|
[Date Prev][Date Next][Thread Prev][Thread Next][Date Index][Thread Index] Re: [Xen-devel] [PATCH v5 10/11] viridian: add implementation of synthetic timers
>>> On 11.03.19 at 14:41, <paul.durrant@xxxxxxxxxx> wrote:
> +bool viridian_synic_deliver_timer_msg(struct vcpu *v, unsigned int sintx,
> + unsigned int index,
> + uint64_t expiration,
> + uint64_t delivery)
> +{
> + struct viridian_vcpu *vv = v->arch.hvm.viridian;
> + const union viridian_sint_msr *vs = &vv->sint[sintx];
> + HV_MESSAGE *msg = vv->simp.ptr;
> + struct {
> + uint32_t TimerIndex;
> + uint32_t Reserved;
> + uint64_t ExpirationTime;
> + uint64_t DeliveryTime;
> + } payload = {
> + .TimerIndex = index,
> + .ExpirationTime = expiration,
> + .DeliveryTime = delivery,
> + };
> +
> + if ( test_bit(sintx, &vv->msg_pending) )
> + return false;
> +
> + BUILD_BUG_ON(sizeof(*msg) != HV_MESSAGE_SIZE);
> + msg += sintx;
> +
> + /*
> + * To avoid using an atomic test-and-set, and barrier before calling
> + * vlapic_set_irq(), this function must be called in context of the
> + * vcpu receiving the message.
> + */
> + ASSERT(v == current);
> + if ( msg->Header.MessageType != HvMessageTypeNone )
> + {
> + msg->Header.MessageFlags.MessagePending = 1;
> + __set_bit(sintx, &vv->msg_pending);
> + return false;
> + }
> +
> + msg->Header.MessageType = HvMessageTimerExpired;
> + msg->Header.MessageFlags.MessagePending = 0;
> + msg->Header.PayloadSize = sizeof(payload);
> + memcpy(msg->Payload, &payload, sizeof(payload));
Since you can't use plain assignment here, how about a
BUILD_BUG_ON(sizeof(payload) <= sizeof(msg->payload))?

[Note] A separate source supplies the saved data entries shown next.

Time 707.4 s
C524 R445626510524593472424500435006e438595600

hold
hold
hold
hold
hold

> +static uint64_t time_now(struct domain *d)
> +{
> + const struct viridian_page *rt = &d->arch.hvm.viridian->reference_tsc;
> + HV_REFERENCE_TSC_PAGE *p = rt->ptr;
> + uint32_t start, end;
> + uint64_t tsc;
> + uint64_t scale;
> + uint64_t offset;
Would mind grouping them all on one line, just like you do for start
and end?
> + /*
> + * If the reference TSC page is not enabled, or has been invalidated
> + * fall back to the partition reference counter.
> + */
> + if ( !p || !p->TscSequence )
> + return time_ref_count(d);
> +
> + /*
> + * The following sampling algorithm for tsc, scale and offset is
> + * documented in the specifiction.
> + */
> + do {
> + start = p->TscSequence;
> + smp_rmb();
> +
> + tsc = hvm_get_guest_tsc(pt_global_vcpu_target(d));
> + scale = p->TscScale;
> + offset = p->TscOffset;
> +
> + smp_rmb();
> + end = p->TscSequence;
> + } while (end != start);
Blanks immediately inside the parentheses please.

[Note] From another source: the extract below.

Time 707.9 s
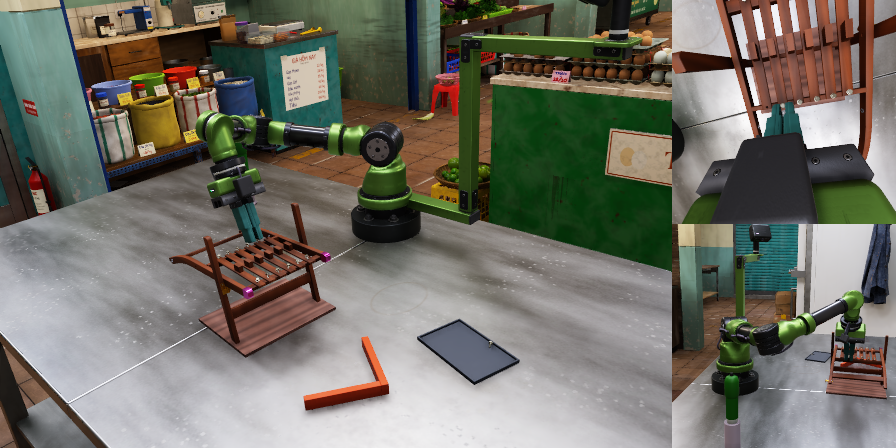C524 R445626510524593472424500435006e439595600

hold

As to safety of this, I have two concerns:
1) TscSequence gets updated as a result of a guest action (an MSR
write). This makes it non-obvious that the loop above will get
exited in due course.
2) The way update_reference_tsc() deals with the two "invalid"

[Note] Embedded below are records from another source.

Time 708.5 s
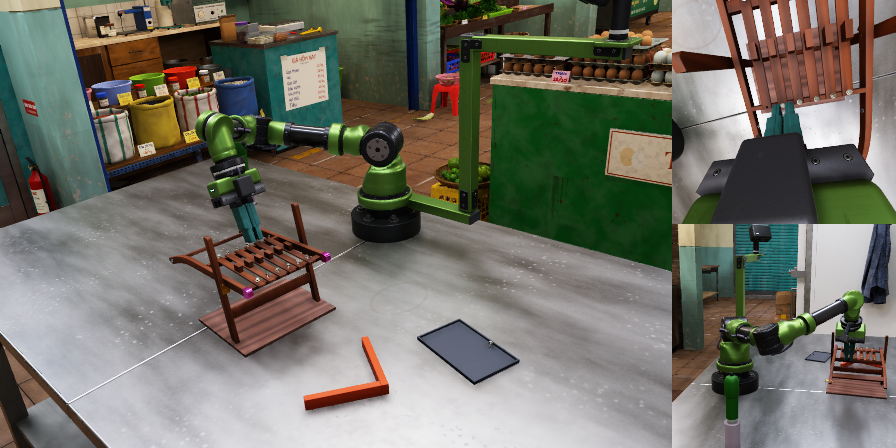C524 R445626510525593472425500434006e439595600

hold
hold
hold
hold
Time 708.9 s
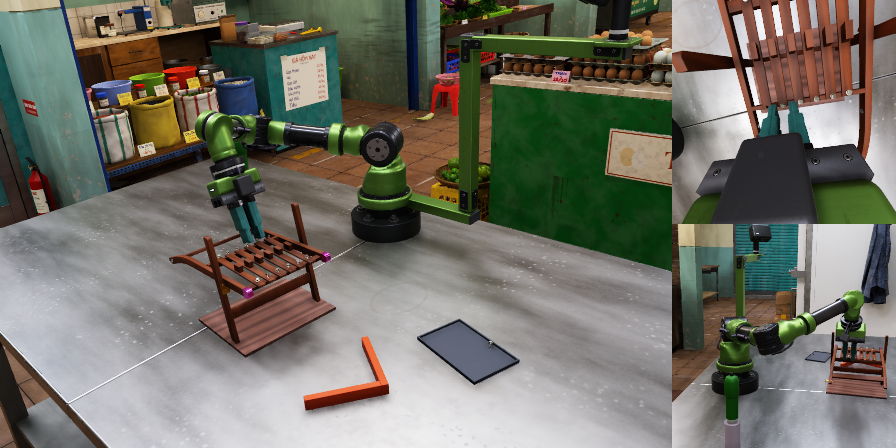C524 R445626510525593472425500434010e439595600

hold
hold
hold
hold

values suggests ~0 and 0 should be special cased in general. I
_think_ this is not necessary here, but it also seems to me as if
the VM ever having a way to observe either of those two values
would be wrong too. Shouldn't the function avoid to ever store
~0 into that field, i.e. increment into a local variable, update
that local variable to skip the two "invalid" values, and only then
store into the field?
Otoh, making it into that function being a result of an MSR write,
it may welll be that the spec precludes the guest from reading
the reference page while an update was invoked from one of its
vCPU-s. If this was the case, then I also wouldn't have to
wonder any longer how this entire mechanism can be race free
in the first place (without a double increment like we do in the
pv-clock protocol).
> +static void start_stimer(struct viridian_stimer *vs)
> +{
> + const struct vcpu *v = vs->v;
> + struct viridian_vcpu *vv = v->arch.hvm.viridian;
> + unsigned int stimerx = vs - &vv->stimer[0];
> + int64_t now = time_now(v->domain);
> + s_time_t timeout;
> +
> + if ( !test_and_set_bit(stimerx, &vv->stimer_enabled) )
> + printk(XENLOG_G_INFO "%pv: VIRIDIAN STIMER%u: enabled\n", v,
> + stimerx);
> +
> + if ( vs->config.fields.periodic )
> + {
> + unsigned int missed = 0;
> + int64_t next;
> +
> + /*
> + * The specification says that if the timer is lazy then we
> + * skip over any missed expirations so we can treat this case
> + * as the same as if the timer is currently stopped, i.e. we
> + * just schedule expiration to be 'count' ticks from now.
> + */
> + if ( !vs->started || vs->config.fields.lazy )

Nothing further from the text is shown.